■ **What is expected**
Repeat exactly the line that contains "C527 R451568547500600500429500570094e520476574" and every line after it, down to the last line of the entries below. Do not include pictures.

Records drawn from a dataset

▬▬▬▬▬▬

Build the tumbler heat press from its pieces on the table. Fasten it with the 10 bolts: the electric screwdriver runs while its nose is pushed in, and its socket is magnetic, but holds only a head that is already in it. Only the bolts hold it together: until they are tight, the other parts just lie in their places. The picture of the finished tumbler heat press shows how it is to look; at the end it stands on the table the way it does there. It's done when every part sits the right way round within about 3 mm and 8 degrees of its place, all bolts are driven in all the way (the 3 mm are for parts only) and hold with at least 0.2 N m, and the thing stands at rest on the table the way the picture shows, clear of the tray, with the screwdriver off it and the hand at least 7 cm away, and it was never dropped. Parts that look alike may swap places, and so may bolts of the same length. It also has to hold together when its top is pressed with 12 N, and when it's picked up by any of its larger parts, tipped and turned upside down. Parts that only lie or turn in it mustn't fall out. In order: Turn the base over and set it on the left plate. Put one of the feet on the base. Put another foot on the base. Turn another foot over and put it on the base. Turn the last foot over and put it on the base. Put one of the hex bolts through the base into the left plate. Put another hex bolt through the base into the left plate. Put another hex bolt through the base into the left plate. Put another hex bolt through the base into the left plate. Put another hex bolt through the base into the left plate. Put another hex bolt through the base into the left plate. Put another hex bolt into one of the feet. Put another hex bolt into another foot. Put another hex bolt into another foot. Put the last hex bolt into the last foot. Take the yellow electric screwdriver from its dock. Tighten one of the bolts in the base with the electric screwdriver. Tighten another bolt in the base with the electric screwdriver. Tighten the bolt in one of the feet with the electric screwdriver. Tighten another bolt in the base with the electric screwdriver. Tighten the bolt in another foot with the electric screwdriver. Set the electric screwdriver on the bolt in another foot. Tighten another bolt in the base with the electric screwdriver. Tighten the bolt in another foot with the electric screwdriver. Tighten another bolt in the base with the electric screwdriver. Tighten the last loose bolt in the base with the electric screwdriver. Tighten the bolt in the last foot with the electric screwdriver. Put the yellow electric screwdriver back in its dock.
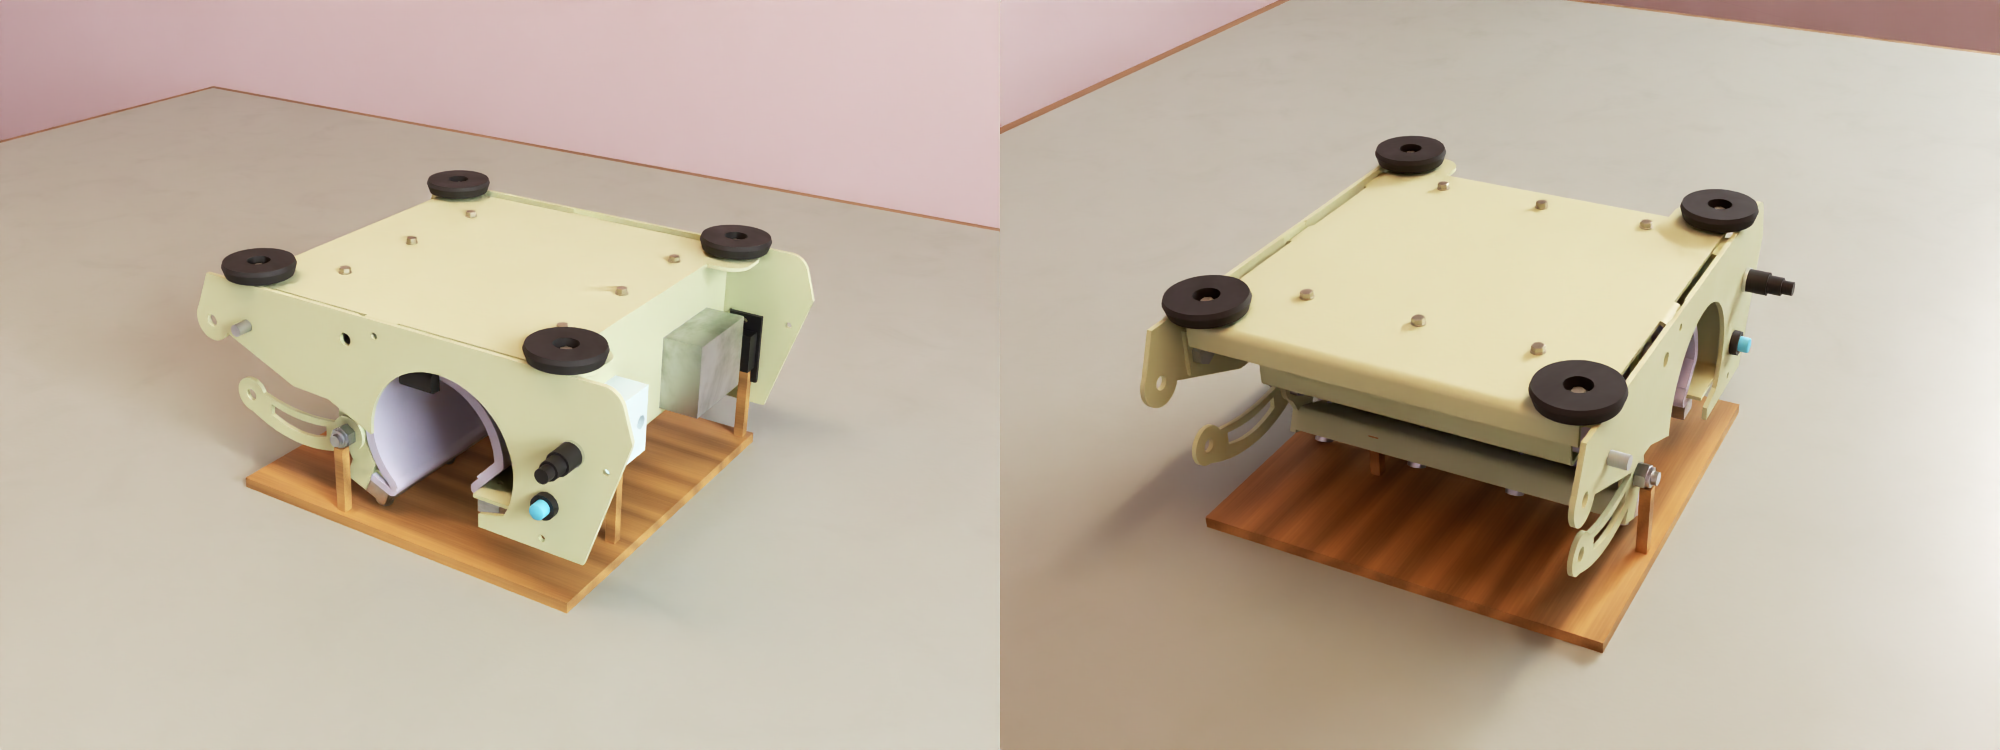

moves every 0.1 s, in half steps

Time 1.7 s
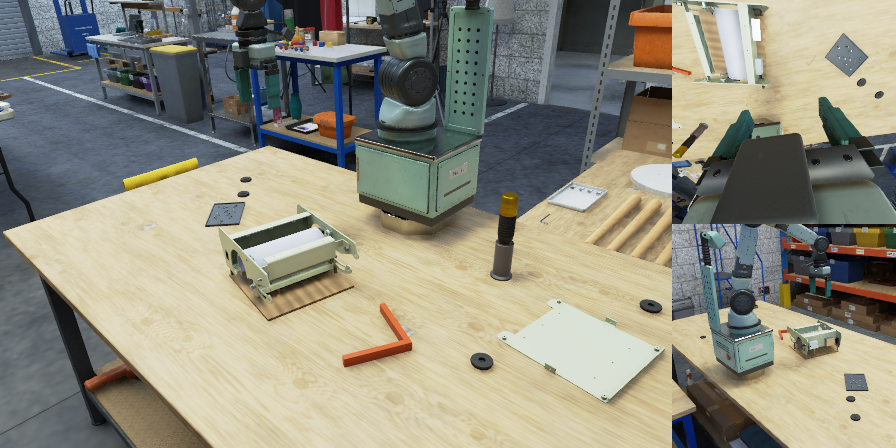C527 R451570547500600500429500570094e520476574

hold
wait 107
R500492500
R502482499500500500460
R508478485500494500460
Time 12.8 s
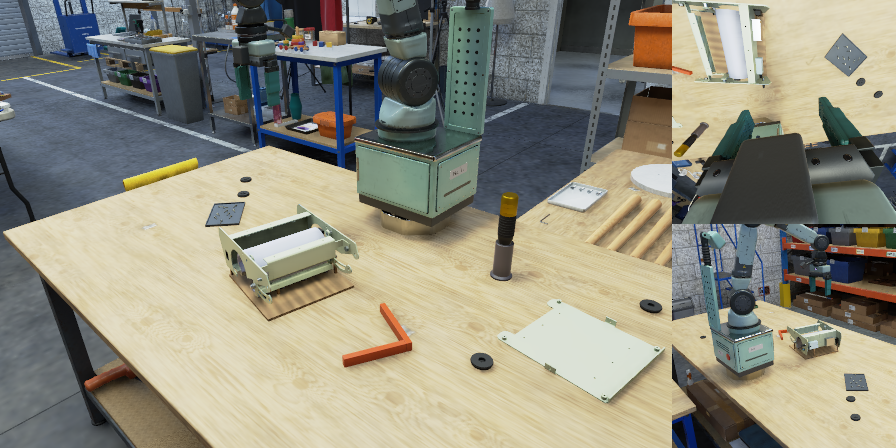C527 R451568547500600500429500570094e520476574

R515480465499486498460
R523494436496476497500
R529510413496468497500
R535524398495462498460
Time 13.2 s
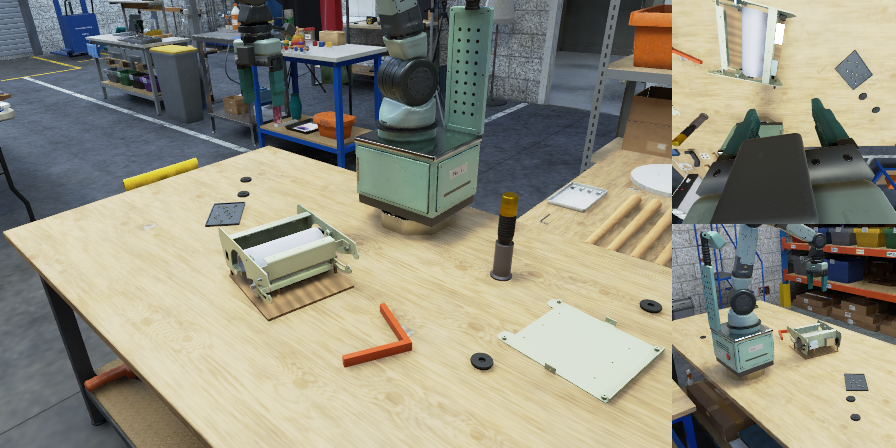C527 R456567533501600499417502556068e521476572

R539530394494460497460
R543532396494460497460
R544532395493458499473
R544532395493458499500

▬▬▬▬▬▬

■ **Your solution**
C527 R451568547500600500429500570094e520476574

R515480465499486498460
R523494436496476497500
R529510413496468497500
R535524398495462498460
Time 13.2 s
C527 R456567533501600499417502556068e521476572

R539530394494460497460
R543532396494460497460
R544532395493458499473
R544532395493458499500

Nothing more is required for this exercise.